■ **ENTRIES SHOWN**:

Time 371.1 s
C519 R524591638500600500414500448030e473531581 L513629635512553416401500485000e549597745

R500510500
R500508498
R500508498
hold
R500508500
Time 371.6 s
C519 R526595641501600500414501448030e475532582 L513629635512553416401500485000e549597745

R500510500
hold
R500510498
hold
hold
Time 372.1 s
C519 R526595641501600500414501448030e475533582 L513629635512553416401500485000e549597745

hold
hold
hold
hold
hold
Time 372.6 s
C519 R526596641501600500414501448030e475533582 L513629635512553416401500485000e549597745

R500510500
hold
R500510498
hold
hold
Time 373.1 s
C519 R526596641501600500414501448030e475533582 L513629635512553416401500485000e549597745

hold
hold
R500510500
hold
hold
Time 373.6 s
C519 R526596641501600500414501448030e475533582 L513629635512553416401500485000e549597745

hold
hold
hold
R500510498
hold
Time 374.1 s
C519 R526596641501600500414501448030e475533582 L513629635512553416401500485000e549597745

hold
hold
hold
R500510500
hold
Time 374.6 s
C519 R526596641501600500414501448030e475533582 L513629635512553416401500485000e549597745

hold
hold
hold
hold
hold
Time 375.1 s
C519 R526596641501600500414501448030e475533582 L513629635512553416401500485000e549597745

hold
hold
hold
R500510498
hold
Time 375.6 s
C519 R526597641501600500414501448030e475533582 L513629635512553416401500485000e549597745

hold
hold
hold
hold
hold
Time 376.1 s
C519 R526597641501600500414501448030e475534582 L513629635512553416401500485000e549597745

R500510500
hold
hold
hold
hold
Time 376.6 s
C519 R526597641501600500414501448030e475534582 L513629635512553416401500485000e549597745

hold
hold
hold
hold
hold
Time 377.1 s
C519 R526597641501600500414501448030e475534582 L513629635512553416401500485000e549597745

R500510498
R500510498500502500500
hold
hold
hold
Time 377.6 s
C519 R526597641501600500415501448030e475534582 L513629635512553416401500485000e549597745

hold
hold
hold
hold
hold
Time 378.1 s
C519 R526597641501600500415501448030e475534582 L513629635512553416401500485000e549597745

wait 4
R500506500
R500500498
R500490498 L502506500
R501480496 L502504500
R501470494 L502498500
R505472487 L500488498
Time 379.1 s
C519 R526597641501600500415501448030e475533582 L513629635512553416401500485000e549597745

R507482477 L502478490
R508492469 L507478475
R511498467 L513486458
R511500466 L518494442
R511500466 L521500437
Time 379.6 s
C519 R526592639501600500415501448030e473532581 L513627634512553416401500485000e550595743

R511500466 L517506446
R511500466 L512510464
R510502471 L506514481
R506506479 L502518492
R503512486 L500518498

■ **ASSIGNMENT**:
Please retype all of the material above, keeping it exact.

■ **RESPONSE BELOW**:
Time 371.1 s
C519 R524591638500600500414500448030e473531581 L513629635512553416401500485000e549597745

R500510500
R500508498
R500508498
hold
R500508500
Time 371.6 s
C519 R526595641501600500414501448030e475532582 L513629635512553416401500485000e549597745

R500510500
hold
R500510498
hold
hold
Time 372.1 s
C519 R526595641501600500414501448030e475533582 L513629635512553416401500485000e549597745

hold
hold
hold
hold
hold
Time 372.6 s
C519 R526596641501600500414501448030e475533582 L513629635512553416401500485000e549597745

R500510500
hold
R500510498
hold
hold
Time 373.1 s
C519 R526596641501600500414501448030e475533582 L513629635512553416401500485000e549597745

hold
hold
R500510500
hold
hold
Time 373.6 s
C519 R526596641501600500414501448030e475533582 L513629635512553416401500485000e549597745

hold
hold
hold
R500510498
hold
Time 374.1 s
C519 R526596641501600500414501448030e475533582 L513629635512553416401500485000e549597745

hold
hold
hold
R500510500
hold
Time 374.6 s
C519 R526596641501600500414501448030e475533582 L513629635512553416401500485000e549597745

hold
hold
hold
hold
hold
Time 375.1 s
C519 R526596641501600500414501448030e475533582 L513629635512553416401500485000e549597745

hold
hold
hold
R500510498
hold
Time 375.6 s
C519 R526597641501600500414501448030e475533582 L513629635512553416401500485000e549597745

hold
hold
hold
hold
hold
Time 376.1 s
C519 R526597641501600500414501448030e475534582 L513629635512553416401500485000e549597745

R500510500
hold
hold
hold
hold
Time 376.6 s
C519 R526597641501600500414501448030e475534582 L513629635512553416401500485000e549597745

hold
hold
hold
hold
hold
Time 377.1 s
C519 R526597641501600500414501448030e475534582 L513629635512553416401500485000e549597745

R500510498
R500510498500502500500
hold
hold
hold
Time 377.6 s
C519 R526597641501600500415501448030e475534582 L513629635512553416401500485000e549597745

hold
hold
hold
hold
hold
Time 378.1 s
C519 R526597641501600500415501448030e475534582 L513629635512553416401500485000e549597745

wait 4
R500506500
R500500498
R500490498 L502506500
R501480496 L502504500
R501470494 L502498500
R505472487 L500488498
Time 379.1 s
C519 R526597641501600500415501448030e475533582 L513629635512553416401500485000e549597745

R507482477 L502478490
R508492469 L507478475
R511498467 L513486458
R511500466 L518494442
R511500466 L521500437
Time 379.6 s
C519 R526592639501600500415501448030e473532581 L513627634512553416401500485000e550595743

R511500466 L517506446
R511500466 L512510464
R510502471 L506514481
R506506479 L502518492
R503512486 L500518498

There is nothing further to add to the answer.